If we work with Bjorn’s example we will get 2 compositions (assuming they have the same start_time)
- We can apply the same principle with FROM OBSERVATION o where o/origin/value = ‘2020-03-03’
If we work with Bjorn’s example we will get 3 Observations (assuming they have the same origin)
In neither example is the WHERE clause necessary - just to demonstrate that the first phase of the process is the query into the FROM space and any WHERE clauses to return an array of matching objects - one per row. I’m also ignoring FROM EHR e for brevity.
So far again so good, no surprises in the returned content in either example?
- but what happens when we start nesting the CONTAINS clause.
FROM COMPOSITION C CONTAINS OBSERVATION o where c/start_time/value = ‘2020-03-03’ and o/origin/value = ‘2020-03-03’
Until about an hour ago I would have said that this means
“find me all composition objects with that start_time which also contain OBSERVATION o with that particular origin value”

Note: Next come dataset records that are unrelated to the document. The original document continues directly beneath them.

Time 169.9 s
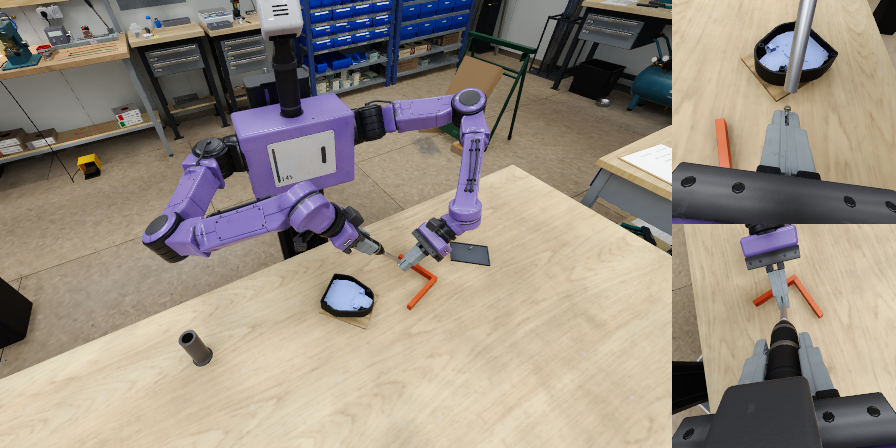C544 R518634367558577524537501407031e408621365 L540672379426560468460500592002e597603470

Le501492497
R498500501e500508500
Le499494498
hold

but I now understand that actually means “find me all Observation objects with that particular origin whose parent composition objects have that particular start_time” and return the whole structure - parent composition and matching observation.

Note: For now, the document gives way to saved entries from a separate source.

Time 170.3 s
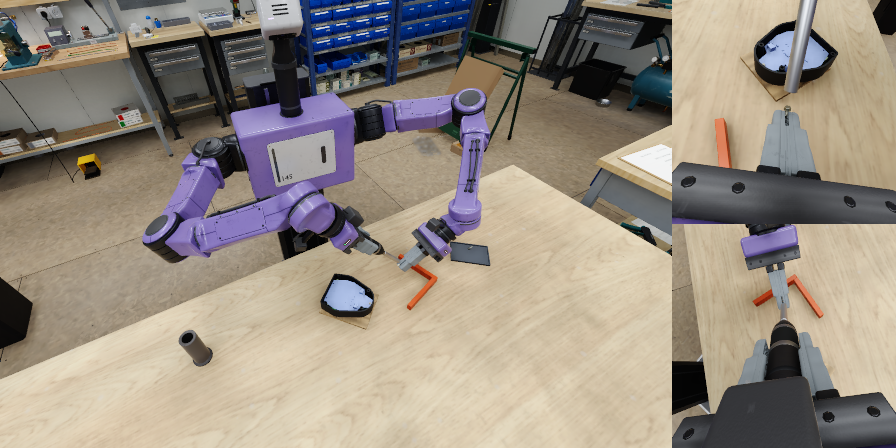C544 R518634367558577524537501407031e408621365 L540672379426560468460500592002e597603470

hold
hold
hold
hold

i.e. executing a FROM clause will always generate matches at the lowest level of object matching - one row for each object match - if the matching object happens to share a parent composition with another matching object, it doesn’t care.

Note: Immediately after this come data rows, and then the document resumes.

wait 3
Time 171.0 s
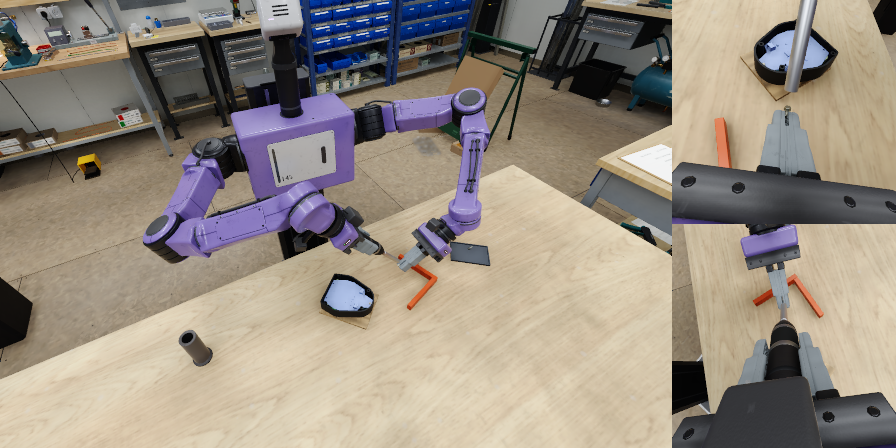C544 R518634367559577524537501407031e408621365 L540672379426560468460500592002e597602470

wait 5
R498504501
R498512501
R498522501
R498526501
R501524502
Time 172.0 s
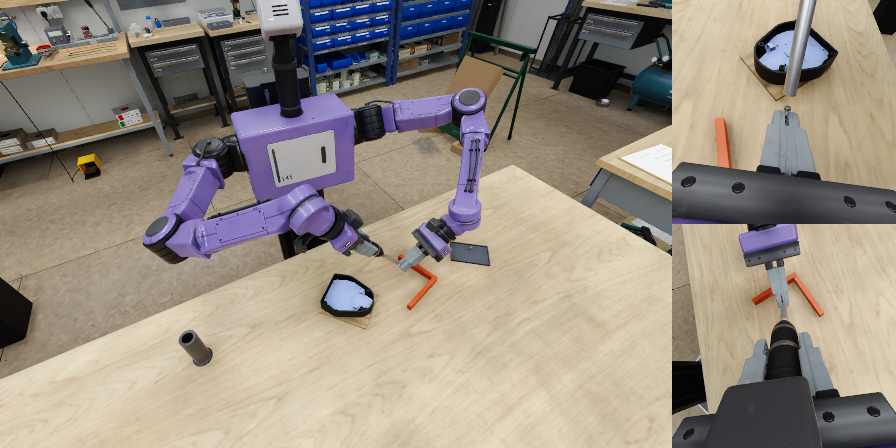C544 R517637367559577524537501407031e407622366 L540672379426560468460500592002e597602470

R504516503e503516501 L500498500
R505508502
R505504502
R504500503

So in Bjorn’s example, we now get 3 rows - one for C1 that has one Observation match, 2 for C2 that has two observation matches.
So now the critical thought-error (for me at least) - by specifying SELECT c or SELECT c, o, or anything else, I am somehow controlling the object rows that are matched - I’m not, I am merely filtering the object that the FROM clause returns in each row and that will always look for unique matches at the furthest end of the data tree it has been asked to traverse.
- FROM COMPOSITION c CONTAINS OBSERVATION o CONTAINS CLUSTER x where c/start_time/value = ‘2020-03-03’ and o/origin/value = ‘2020-03-03’
So this means…
Find me any Cluster objects which along with their parent structures, and generate an object row for each match,
if each of those OBSERVATIONS has 2 clusters we should end up with 6 rows because the ‘target’ object is a CLUSTER match, which (because of CONTAINS composition, expects to also return it within the context of the parent COMPOSITION.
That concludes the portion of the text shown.